Recordaba que el terremoto lo había sorprendido a la altura del Gimnasio, justo el lugar donde las facciones enfrentadas de los galileos dirimían sus diferencias a garrotazos. Poco más adelante recibió un impacto en la cabeza y perdió el sentido. Una explicación de por qué se encontraba en aquella casa era su proximidad.

—¿Cuánto tiempo llevo aquí? —preguntó sin disimular su incomodidad.

—Te trajeron ayer por la tarde, era más o menos esta misma hora. Estabas desmayado y tu cabeza tenía mal aspecto. Decías cosas sin sentido y nuestro amo mandó venir al médico para que te atendiera. Dijo que hoy vendría a verte de nuevo; estará a punto de llegar.

—¿Qué cosas decía? —preguntó.

—Cosas sin sentido.

—Eso ya me lo has dicho.

—Decías que la Luna estaba en cuarto creciente y no sé qué cosas de Marte y Saturno.

Teón se sentía cada vez más inquieto.

—Nuestro amo te miraba y sonreía —comentó la otra esclava que había colocado el candil sobre una repisa.

—¿Me escuchó vuestro amo?

—Sí, parecía muy interesado en tus palabras.

La esclava descorrió las cortinas para que entrase la luz del crepúsculo y otra vez se agitaron los pájaros, que poco a poco habían buscado un nuevo acomodo.

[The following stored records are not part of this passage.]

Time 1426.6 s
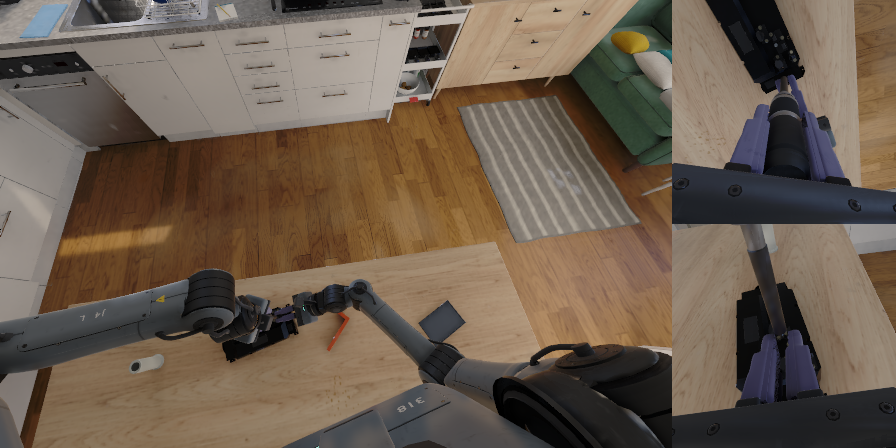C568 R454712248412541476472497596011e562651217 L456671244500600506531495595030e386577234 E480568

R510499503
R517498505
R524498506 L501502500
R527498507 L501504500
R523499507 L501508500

—¿Mi familia sabe que estoy aquí?

—Sí.

Mientras las esclavas disponían la estancia para la visita del médico, su mente elucubraba sobre el determinismo que en su opinión presidía la vida de los humanos. Había ansiado durante años la llegada de descendencia porque era la forma de alcanzar la permanencia sobre la tierra. Los hijos, especialmente los varones, eran la prolongación de los progenitores, una forma de perpetuarse en el tiempo. No todos sus amigos pensaban de la misma manera. Hermógenes, el viejo cascarrabias, se mostraba partidario de la metempsicosis, lo que popularmente se conocía como la transmigración de las almas. Sostenía que en el preciso instante de la muerte, el alma se encarnaba en otro cuerpo más o menos perfecto que el anterior, según mereciesen sus buenas o sus malas obras. Estaba convencido de que en una vida anterior había sido perro porque previamente su alma perteneció a un mercader tramposo que se lucraba sisando en los pesos y elevando los precios cuando la necesidad apretaba. Hermógenes explicaba su ascenso, señalando que su anterior vida, la perruna, había estado presidida por la docilidad y que incluso el premio le llegó por salvar a un pequeño de morir ahogado. Las creencias del médico cobraban fuerza cuando las enfrentaba a las de Clodio, un filósofo cínico, quien afirmaba que el cuerpo era una cárcel a la que había que despreciar, como sucedía con las opiniones de quienes no pensaban como él. Clodio, muy aficionado al vino, señalaba que, al morir el cuerpo, el alma quedaba en libertad sin sentir el menor deseo de volver a quedar encarcelada. En aquella situación en que, ante la inminencia del peligro, se acordaba de cosas tan extrañas, al momento, Teón también pensó en cuál habría sido su pecado para que los dioses le hubiesen enviado el castigo de tener una hija.